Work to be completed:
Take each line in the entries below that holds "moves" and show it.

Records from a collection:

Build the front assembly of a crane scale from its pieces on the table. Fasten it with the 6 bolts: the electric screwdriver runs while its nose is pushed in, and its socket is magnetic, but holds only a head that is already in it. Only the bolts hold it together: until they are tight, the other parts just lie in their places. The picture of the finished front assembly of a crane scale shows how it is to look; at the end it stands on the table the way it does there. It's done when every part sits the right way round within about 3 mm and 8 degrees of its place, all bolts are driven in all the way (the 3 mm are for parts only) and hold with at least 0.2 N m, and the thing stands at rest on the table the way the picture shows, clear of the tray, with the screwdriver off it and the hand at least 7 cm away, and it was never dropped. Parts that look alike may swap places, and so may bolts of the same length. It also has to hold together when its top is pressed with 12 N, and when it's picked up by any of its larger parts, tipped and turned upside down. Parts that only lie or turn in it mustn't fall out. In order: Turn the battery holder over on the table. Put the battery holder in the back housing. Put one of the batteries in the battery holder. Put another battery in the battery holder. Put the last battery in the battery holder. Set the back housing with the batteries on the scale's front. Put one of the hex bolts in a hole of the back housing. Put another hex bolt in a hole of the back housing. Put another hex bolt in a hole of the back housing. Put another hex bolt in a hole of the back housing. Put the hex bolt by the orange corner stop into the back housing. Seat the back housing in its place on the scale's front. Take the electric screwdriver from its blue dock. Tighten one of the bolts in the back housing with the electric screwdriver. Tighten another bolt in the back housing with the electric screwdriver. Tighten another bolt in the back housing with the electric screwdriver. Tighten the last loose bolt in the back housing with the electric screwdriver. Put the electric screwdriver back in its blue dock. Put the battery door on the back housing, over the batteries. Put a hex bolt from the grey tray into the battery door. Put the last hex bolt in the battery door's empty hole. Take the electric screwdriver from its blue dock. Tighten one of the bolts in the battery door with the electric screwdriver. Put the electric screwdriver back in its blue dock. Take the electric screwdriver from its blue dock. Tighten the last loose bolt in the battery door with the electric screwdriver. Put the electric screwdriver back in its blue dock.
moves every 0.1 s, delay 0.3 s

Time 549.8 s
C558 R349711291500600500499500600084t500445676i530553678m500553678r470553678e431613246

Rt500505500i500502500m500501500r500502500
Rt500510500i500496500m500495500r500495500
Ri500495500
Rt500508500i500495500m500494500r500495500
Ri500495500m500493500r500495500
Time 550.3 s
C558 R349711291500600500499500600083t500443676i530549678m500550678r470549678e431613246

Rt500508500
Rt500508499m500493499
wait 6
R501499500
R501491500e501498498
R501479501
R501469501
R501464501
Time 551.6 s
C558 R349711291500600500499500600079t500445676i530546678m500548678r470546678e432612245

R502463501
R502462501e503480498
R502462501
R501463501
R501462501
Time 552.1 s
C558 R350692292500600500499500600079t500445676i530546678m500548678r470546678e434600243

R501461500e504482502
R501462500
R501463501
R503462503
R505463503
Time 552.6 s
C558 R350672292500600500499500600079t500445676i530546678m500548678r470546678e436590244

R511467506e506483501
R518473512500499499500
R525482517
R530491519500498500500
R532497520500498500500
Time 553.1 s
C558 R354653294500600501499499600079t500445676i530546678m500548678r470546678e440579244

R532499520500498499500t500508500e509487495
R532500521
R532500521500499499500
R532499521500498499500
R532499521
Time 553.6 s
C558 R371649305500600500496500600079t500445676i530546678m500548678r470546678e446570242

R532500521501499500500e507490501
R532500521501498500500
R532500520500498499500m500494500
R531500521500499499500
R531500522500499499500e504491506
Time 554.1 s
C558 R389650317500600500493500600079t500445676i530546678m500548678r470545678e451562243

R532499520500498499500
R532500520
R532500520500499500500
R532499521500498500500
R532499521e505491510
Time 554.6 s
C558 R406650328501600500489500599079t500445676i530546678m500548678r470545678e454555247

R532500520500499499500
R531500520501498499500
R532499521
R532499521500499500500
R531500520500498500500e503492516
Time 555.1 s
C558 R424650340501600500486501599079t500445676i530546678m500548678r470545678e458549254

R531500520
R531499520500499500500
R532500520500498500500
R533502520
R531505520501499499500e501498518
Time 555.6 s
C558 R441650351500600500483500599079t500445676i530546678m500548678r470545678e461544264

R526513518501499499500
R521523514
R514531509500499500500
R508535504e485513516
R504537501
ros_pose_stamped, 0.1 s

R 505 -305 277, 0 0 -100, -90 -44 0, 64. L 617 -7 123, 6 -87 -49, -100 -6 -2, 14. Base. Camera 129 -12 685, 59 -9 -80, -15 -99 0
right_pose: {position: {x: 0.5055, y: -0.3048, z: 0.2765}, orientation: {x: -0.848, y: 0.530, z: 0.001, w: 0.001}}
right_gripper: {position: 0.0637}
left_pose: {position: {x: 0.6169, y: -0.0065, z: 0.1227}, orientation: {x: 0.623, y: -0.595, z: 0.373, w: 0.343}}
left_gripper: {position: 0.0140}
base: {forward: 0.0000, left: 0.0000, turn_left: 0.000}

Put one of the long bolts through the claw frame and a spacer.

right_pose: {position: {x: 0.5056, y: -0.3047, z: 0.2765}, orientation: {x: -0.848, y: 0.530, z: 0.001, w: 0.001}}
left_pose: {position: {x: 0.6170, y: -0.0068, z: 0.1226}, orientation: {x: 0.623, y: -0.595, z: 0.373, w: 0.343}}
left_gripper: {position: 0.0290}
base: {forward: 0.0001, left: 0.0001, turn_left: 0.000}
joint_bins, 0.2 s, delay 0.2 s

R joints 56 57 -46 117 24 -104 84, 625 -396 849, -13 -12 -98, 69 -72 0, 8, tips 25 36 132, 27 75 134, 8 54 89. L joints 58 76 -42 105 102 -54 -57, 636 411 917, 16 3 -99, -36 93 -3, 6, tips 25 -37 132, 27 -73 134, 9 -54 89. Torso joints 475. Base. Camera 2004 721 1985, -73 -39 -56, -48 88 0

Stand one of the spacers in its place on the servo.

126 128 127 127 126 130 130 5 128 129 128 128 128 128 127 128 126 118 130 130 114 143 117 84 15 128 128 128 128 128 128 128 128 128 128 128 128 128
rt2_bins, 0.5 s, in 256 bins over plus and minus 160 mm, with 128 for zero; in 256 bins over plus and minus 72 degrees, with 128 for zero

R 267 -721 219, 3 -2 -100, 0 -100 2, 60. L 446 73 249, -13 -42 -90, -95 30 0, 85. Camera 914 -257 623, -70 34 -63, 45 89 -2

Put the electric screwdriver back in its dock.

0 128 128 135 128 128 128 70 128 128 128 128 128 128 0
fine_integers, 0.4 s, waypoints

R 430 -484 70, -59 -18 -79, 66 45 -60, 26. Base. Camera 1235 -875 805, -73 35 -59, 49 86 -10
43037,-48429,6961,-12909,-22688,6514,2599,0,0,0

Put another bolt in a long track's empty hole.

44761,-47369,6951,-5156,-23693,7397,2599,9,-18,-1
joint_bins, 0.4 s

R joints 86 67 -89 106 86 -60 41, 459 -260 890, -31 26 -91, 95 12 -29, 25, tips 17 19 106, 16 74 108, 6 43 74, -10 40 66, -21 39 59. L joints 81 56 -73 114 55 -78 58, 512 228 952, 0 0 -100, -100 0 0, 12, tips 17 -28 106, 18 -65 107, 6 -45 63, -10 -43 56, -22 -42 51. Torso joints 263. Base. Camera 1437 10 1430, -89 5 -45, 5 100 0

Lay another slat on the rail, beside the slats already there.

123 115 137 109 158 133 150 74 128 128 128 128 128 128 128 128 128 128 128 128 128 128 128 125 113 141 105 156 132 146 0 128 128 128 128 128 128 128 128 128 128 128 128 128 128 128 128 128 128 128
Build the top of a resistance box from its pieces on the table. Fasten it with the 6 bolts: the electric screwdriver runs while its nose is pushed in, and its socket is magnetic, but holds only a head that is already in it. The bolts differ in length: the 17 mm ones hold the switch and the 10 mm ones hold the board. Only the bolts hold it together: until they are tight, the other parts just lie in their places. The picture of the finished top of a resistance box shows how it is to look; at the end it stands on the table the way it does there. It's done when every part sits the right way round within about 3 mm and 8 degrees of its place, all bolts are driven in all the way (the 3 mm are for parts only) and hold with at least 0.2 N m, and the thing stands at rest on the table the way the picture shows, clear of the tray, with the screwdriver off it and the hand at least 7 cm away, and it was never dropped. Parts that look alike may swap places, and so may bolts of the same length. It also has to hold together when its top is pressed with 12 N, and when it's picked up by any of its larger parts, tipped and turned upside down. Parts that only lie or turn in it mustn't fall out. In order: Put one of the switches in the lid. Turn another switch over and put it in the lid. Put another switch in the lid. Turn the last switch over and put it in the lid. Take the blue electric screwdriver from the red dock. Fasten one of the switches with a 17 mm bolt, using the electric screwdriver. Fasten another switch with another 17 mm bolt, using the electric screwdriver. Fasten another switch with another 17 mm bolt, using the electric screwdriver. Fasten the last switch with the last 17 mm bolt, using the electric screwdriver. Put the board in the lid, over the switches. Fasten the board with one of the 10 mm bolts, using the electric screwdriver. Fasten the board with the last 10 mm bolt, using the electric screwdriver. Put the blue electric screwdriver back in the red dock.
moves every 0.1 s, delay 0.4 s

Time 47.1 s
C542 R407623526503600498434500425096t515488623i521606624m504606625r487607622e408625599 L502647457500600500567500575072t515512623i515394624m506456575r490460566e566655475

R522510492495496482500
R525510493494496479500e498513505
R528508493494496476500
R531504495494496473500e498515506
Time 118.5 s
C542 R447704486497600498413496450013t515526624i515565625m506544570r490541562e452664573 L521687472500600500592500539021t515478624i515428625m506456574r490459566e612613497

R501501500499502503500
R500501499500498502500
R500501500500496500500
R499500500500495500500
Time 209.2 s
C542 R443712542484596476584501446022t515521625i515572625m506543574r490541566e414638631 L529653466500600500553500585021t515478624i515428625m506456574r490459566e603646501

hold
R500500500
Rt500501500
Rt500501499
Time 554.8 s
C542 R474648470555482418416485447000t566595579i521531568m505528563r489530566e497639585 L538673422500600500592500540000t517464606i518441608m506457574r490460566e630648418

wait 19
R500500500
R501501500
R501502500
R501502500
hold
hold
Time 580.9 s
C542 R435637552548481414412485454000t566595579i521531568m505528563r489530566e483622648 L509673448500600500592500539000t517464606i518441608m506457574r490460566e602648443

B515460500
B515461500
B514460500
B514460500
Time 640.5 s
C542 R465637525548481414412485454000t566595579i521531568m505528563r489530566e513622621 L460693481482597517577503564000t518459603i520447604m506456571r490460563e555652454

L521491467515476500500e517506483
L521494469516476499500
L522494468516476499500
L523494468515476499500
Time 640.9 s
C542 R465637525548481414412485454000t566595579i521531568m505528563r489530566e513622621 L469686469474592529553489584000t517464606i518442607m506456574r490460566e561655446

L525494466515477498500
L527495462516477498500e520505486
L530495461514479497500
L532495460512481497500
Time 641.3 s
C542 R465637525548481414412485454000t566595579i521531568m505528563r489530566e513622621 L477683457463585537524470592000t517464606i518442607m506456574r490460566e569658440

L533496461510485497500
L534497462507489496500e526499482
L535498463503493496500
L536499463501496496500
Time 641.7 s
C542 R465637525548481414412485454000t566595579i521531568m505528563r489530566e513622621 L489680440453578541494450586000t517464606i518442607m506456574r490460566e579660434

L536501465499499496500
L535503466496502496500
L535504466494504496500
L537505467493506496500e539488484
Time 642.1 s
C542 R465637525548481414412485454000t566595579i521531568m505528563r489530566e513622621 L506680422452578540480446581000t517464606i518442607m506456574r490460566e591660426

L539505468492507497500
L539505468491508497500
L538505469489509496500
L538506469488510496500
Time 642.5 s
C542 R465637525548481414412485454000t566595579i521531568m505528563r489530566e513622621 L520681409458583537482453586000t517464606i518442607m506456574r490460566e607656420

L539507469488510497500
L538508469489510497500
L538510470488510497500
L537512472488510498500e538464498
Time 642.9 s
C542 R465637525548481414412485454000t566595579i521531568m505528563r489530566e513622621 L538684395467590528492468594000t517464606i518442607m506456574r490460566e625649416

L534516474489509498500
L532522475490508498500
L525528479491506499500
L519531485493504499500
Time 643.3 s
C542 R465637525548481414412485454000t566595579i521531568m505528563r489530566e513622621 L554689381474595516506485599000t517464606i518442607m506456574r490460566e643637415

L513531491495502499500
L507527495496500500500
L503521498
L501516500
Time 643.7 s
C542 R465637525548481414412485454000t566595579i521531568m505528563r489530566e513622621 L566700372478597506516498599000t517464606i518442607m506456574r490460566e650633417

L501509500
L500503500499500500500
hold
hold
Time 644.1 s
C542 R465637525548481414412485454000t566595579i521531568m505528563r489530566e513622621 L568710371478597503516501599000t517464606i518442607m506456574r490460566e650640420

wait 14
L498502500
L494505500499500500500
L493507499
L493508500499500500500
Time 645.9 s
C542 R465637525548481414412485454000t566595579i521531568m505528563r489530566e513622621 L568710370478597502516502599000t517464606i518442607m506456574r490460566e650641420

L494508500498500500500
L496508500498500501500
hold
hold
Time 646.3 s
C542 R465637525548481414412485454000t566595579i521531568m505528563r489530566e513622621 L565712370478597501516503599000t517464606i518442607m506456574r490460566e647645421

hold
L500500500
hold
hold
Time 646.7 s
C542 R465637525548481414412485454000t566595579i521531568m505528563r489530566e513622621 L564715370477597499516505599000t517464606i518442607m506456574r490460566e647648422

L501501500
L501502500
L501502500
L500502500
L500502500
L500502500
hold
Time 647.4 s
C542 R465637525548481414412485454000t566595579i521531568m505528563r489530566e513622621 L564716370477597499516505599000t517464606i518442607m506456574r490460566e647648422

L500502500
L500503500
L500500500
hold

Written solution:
moves every 0.1 s, delay 0.3 s
moves every 0.1 s, delay 0.4 s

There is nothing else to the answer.